Magnetotherapy in sports: a case history and new research confirm its effectiveness

13 November 2019 - Therapies -

“I had been suffering from daily pain to my back and knees for several years, due to training – Dylan Charrat, the European boxing champion in the super welterweight category tells us – which I carry out 5/6 times a week, twice a day, and even more frequently before competitions. My sport is not only physically traumatic, but also has a psychological impact and this affects the body. This is why I am supported by a kinesiologist who has added magnetotherapy to my recovery activity”.

The sportsman in fact underwent ASA’s Easy QS magnetotherapy sessions to reduce the muscle tension which he suffered from, producing positive effects also on his preparation and recovery. The therapy also proved to have other benefits, primarily that of reducing the use of medication.

“Since undergoing these sessions – the champ confirms – I no longer take anti-inflammatories and I feel much better physically”.

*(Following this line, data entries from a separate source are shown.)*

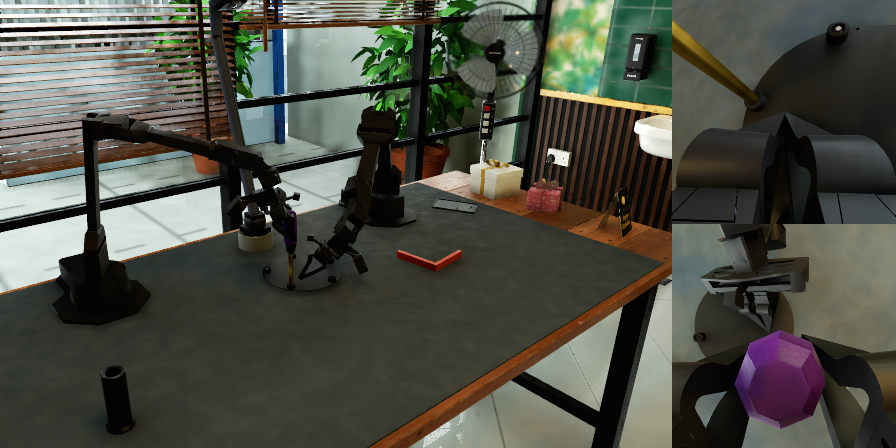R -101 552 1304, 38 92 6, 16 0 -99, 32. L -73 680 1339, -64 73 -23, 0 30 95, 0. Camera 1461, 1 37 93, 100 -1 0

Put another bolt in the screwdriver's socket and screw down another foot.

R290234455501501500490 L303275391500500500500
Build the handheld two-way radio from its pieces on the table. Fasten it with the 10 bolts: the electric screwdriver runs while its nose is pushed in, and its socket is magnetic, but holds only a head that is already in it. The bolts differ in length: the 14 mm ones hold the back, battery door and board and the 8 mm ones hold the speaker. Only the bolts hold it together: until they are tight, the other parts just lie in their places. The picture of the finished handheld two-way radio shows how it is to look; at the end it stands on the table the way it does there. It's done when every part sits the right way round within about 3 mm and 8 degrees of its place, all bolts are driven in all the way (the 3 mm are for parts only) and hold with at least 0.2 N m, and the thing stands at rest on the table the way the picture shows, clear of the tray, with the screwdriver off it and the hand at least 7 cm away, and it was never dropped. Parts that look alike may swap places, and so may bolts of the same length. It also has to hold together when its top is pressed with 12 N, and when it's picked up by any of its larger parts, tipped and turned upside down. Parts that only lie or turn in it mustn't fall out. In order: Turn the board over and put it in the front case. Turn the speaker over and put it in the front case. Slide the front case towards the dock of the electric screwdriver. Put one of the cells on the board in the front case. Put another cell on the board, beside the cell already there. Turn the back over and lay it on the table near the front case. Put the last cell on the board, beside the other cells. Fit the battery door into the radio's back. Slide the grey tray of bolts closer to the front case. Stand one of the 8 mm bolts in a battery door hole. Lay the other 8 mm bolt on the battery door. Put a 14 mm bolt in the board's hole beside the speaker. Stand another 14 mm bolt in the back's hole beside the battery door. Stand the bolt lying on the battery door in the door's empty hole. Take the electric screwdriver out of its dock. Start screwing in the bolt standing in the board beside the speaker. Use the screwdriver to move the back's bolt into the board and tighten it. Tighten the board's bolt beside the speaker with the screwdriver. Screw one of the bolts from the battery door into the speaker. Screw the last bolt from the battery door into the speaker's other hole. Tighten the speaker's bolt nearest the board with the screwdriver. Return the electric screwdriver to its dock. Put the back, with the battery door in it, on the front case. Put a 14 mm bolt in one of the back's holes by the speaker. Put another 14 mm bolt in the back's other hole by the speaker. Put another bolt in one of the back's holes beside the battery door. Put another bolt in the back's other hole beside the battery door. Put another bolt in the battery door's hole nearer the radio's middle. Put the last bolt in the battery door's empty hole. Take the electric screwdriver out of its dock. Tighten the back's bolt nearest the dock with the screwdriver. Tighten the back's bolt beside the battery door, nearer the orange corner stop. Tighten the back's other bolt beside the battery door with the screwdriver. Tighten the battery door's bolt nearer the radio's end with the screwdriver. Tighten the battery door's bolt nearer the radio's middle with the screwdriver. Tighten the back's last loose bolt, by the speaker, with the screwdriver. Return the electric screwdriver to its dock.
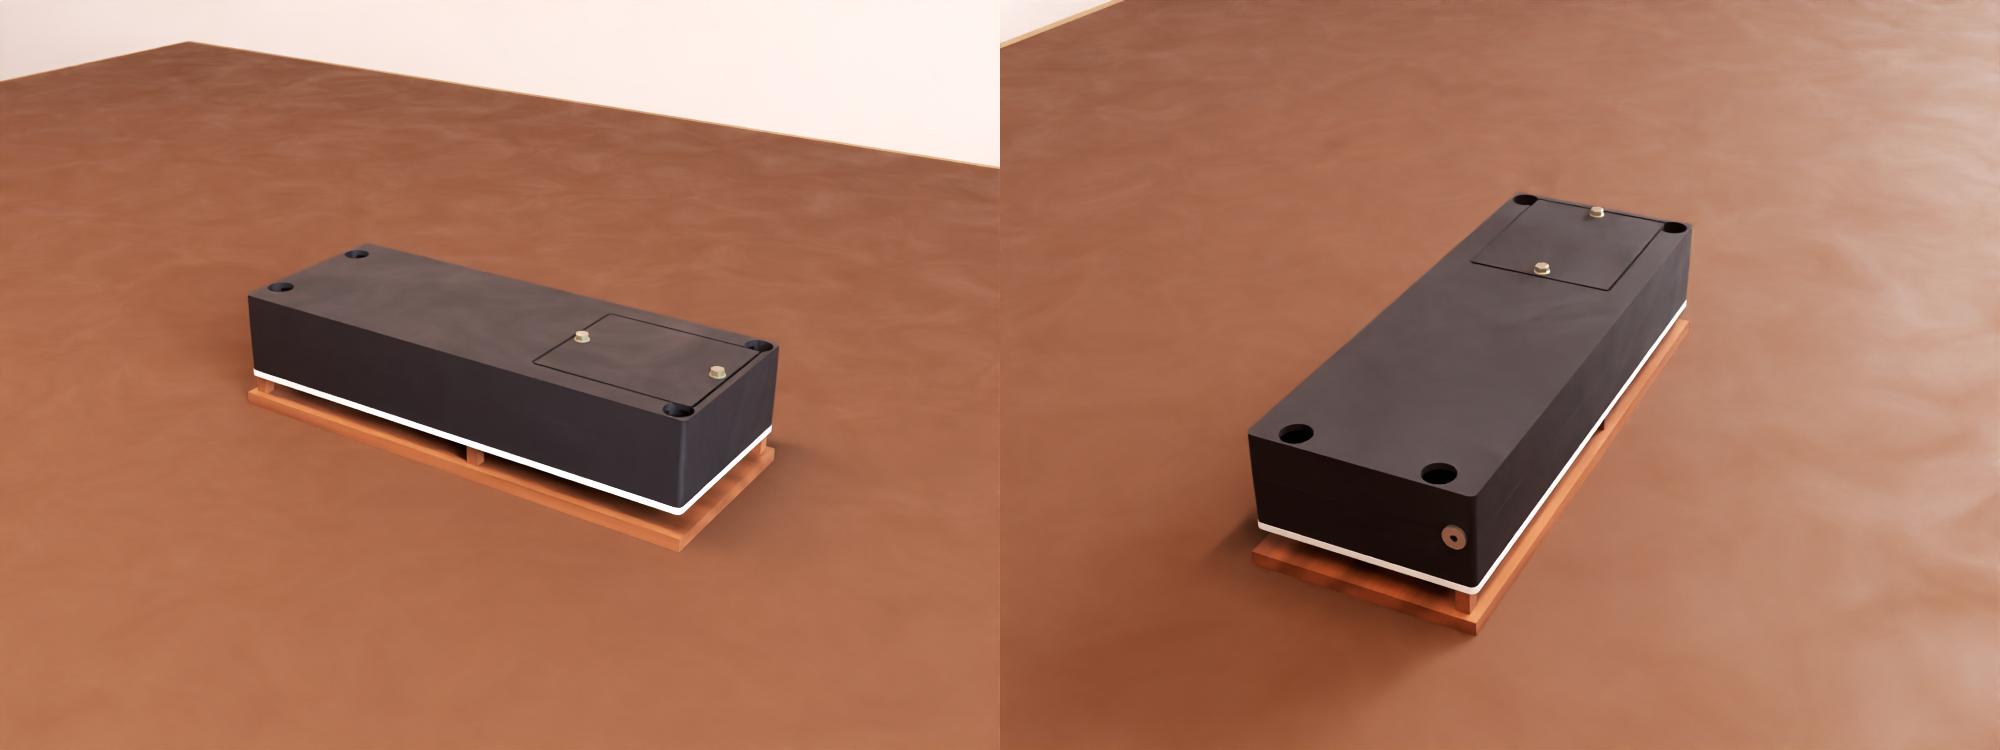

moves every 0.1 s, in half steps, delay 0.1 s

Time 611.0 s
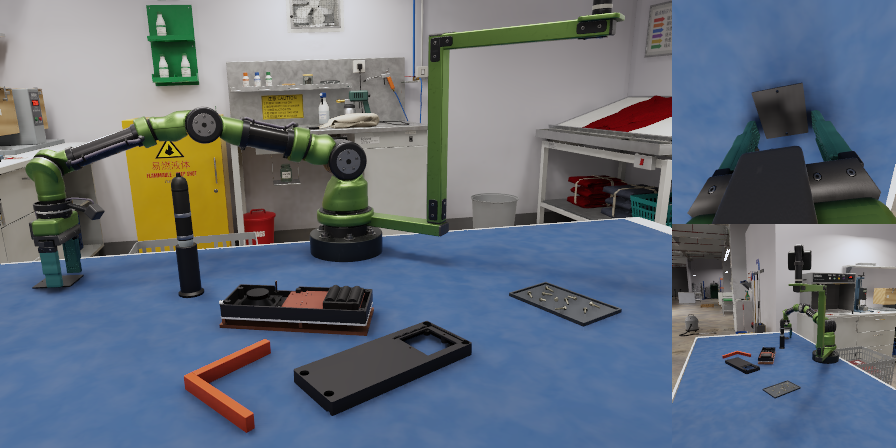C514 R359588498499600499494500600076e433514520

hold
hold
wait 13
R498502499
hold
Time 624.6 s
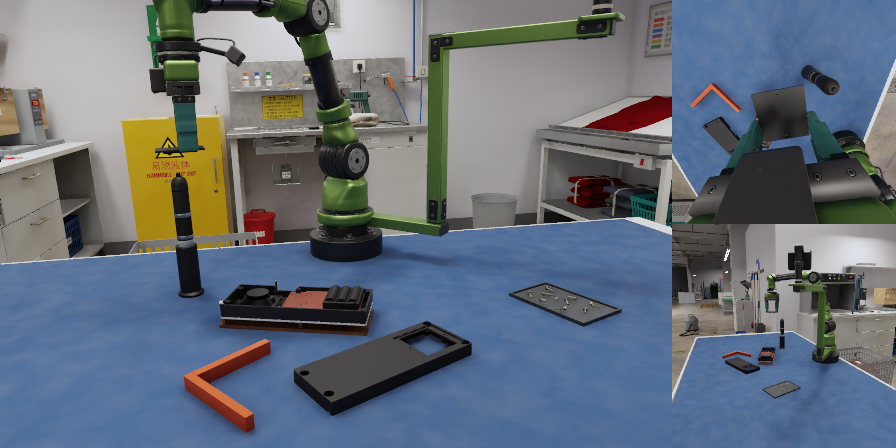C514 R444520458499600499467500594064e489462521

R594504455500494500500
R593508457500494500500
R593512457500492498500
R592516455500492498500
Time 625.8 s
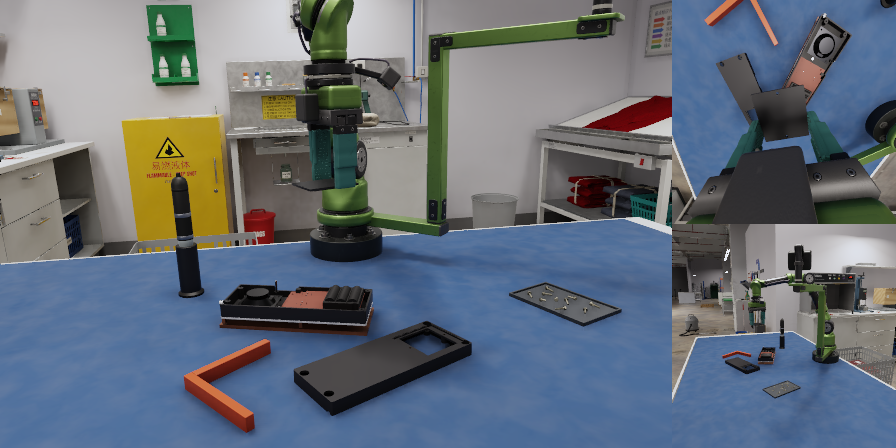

Kinesiologist Julien Aldeguer explains the reasons why magnetotherapy is a valid solution to treat issues such as sports ones:

“By using magnetic fields, magnetotherapy is employed to speed up the healing process of muscle lesions, but principally for everything linked to osteo-articular pain. In Dylan’s case, for example, we usually apply a 25-minute session during which the magnetic field is spread along the entire length of the rachis in order to obtain an analgesic and anti-inflammatory effect. In addition, the magnetic fields activate blood circulation which favours the supply of oxygen and breaks up the pain signal between the cells and the brain”.


That magnetotherapy is a panacea for sportspeople is also underlined by the research "Effect of pulsed electromagnetic therapy on bone mineral density of female athletes". With the objective of verifying whether magnetotherapy is a useful therapeutic procedure to increase bone density in sportswomen, 40 female sportspersons were divided into two groups.

The first group underwent 3 treatments per week, lasting 30 minutes each, of magnetotherapy applied to the lumbar and hip area, whilst the second group acted as a control group. Both groups subscribed to the doctors’ plan which provided for supplementary calcium and vitamin D.
The results showed an improvement in bone density measured at the femur and the lumbar region for both groups, but with a statistically significant difference in favour of the group treated with magnetotherapy.

In conclusion, magnetotherapy is confirmed as a useful therapeutic procedure to increase bone density in female athletes.

The magnetotherapy & sports duo therefore represents a successful partnership with a positive impact on the athlete’s performance and on his/her well-being.